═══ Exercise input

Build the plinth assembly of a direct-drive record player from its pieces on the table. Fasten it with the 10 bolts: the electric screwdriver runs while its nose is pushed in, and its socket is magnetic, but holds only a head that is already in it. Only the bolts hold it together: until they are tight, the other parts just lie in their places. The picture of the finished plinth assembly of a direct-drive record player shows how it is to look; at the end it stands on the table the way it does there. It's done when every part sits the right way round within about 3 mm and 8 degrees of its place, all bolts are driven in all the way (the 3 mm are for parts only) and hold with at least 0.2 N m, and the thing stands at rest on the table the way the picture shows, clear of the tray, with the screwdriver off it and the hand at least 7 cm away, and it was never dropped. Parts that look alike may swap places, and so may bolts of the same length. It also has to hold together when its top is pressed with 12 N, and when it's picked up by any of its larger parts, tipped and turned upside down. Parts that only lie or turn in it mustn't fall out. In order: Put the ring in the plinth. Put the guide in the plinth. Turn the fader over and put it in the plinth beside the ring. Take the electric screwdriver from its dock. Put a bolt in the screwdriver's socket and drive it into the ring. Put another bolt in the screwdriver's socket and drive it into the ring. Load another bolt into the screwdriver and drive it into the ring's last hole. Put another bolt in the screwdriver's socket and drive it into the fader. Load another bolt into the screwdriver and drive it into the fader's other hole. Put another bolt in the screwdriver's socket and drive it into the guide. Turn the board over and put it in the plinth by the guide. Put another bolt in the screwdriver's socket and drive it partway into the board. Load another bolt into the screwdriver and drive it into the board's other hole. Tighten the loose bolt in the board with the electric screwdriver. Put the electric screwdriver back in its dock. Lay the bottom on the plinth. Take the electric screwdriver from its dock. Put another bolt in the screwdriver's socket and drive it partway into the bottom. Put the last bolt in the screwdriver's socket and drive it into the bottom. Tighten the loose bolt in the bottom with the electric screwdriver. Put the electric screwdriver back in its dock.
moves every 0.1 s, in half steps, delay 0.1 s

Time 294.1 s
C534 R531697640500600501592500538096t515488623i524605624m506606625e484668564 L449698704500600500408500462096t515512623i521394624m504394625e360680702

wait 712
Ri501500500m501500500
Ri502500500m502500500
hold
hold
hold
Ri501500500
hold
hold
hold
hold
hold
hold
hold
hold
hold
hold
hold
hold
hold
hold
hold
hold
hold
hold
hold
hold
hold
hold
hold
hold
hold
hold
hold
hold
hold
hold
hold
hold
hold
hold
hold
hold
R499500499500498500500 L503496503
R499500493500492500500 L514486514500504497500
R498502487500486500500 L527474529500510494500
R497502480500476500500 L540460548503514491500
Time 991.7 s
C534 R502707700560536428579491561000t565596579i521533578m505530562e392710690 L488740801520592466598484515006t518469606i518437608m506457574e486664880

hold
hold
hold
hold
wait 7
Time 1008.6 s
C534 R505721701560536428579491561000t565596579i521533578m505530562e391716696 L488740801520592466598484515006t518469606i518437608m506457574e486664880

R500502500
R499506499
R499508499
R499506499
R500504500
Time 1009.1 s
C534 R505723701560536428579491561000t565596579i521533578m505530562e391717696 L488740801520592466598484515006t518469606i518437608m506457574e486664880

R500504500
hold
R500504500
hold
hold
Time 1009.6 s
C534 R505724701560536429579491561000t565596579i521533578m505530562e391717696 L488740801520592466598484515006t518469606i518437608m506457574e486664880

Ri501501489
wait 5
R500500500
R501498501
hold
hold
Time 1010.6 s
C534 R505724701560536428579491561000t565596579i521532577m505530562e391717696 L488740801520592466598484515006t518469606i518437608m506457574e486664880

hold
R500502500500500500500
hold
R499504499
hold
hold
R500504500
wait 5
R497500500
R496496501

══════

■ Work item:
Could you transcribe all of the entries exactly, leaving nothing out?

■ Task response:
Build the plinth assembly of a direct-drive record player from its pieces on the table. Fasten it with the 10 bolts: the electric screwdriver runs while its nose is pushed in, and its socket is magnetic, but holds only a head that is already in it. Only the bolts hold it together: until they are tight, the other parts just lie in their places. The picture of the finished plinth assembly of a direct-drive record player shows how it is to look; at the end it stands on the table the way it does there. It's done when every part sits the right way round within about 3 mm and 8 degrees of its place, all bolts are driven in all the way (the 3 mm are for parts only) and hold with at least 0.2 N m, and the thing stands at rest on the table the way the picture shows, clear of the tray, with the screwdriver off it and the hand at least 7 cm away, and it was never dropped. Parts that look alike may swap places, and so may bolts of the same length. It also has to hold together when its top is pressed with 12 N, and when it's picked up by any of its larger parts, tipped and turned upside down. Parts that only lie or turn in it mustn't fall out. In order: Put the ring in the plinth. Put the guide in the plinth. Turn the fader over and put it in the plinth beside the ring. Take the electric screwdriver from its dock. Put a bolt in the screwdriver's socket and drive it into the ring. Put another bolt in the screwdriver's socket and drive it into the ring. Load another bolt into the screwdriver and drive it into the ring's last hole. Put another bolt in the screwdriver's socket and drive it into the fader. Load another bolt into the screwdriver and drive it into the fader's other hole. Put another bolt in the screwdriver's socket and drive it into the guide. Turn the board over and put it in the plinth by the guide. Put another bolt in the screwdriver's socket and drive it partway into the board. Load another bolt into the screwdriver and drive it into the board's other hole. Tighten the loose bolt in the board with the electric screwdriver. Put the electric screwdriver back in its dock. Lay the bottom on the plinth. Take the electric screwdriver from its dock. Put another bolt in the screwdriver's socket and drive it partway into the bottom. Put the last bolt in the screwdriver's socket and drive it into the bottom. Tighten the loose bolt in the bottom with the electric screwdriver. Put the electric screwdriver back in its dock.
moves every 0.1 s, in half steps, delay 0.1 s

Time 294.1 s
C534 R531697640500600501592500538096t515488623i524605624m506606625e484668564 L449698704500600500408500462096t515512623i521394624m504394625e360680702

wait 712
Ri501500500m501500500
Ri502500500m502500500
hold
hold
hold
Ri501500500
hold
hold
hold
hold
hold
hold
hold
hold
hold
hold
hold
hold
hold
hold
hold
hold
hold
hold
hold
hold
hold
hold
hold
hold
hold
hold
hold
hold
hold
hold
hold
hold
hold
hold
hold
hold
R499500499500498500500 L503496503
R499500493500492500500 L514486514500504497500
R498502487500486500500 L527474529500510494500
R497502480500476500500 L540460548503514491500
Time 991.7 s
C534 R502707700560536428579491561000t565596579i521533578m505530562e392710690 L488740801520592466598484515006t518469606i518437608m506457574e486664880

hold
hold
hold
hold
wait 7
Time 1008.6 s
C534 R505721701560536428579491561000t565596579i521533578m505530562e391716696 L488740801520592466598484515006t518469606i518437608m506457574e486664880

R500502500
R499506499
R499508499
R499506499
R500504500
Time 1009.1 s
C534 R505723701560536428579491561000t565596579i521533578m505530562e391717696 L488740801520592466598484515006t518469606i518437608m506457574e486664880

R500504500
hold
R500504500
hold
hold
Time 1009.6 s
C534 R505724701560536429579491561000t565596579i521533578m505530562e391717696 L488740801520592466598484515006t518469606i518437608m506457574e486664880

Ri501501489
wait 5
R500500500
R501498501
hold
hold
Time 1010.6 s
C534 R505724701560536428579491561000t565596579i521532577m505530562e391717696 L488740801520592466598484515006t518469606i518437608m506457574e486664880

hold
R500502500500500500500
hold
R499504499
hold
hold
R500504500
wait 5
R497500500
R496496501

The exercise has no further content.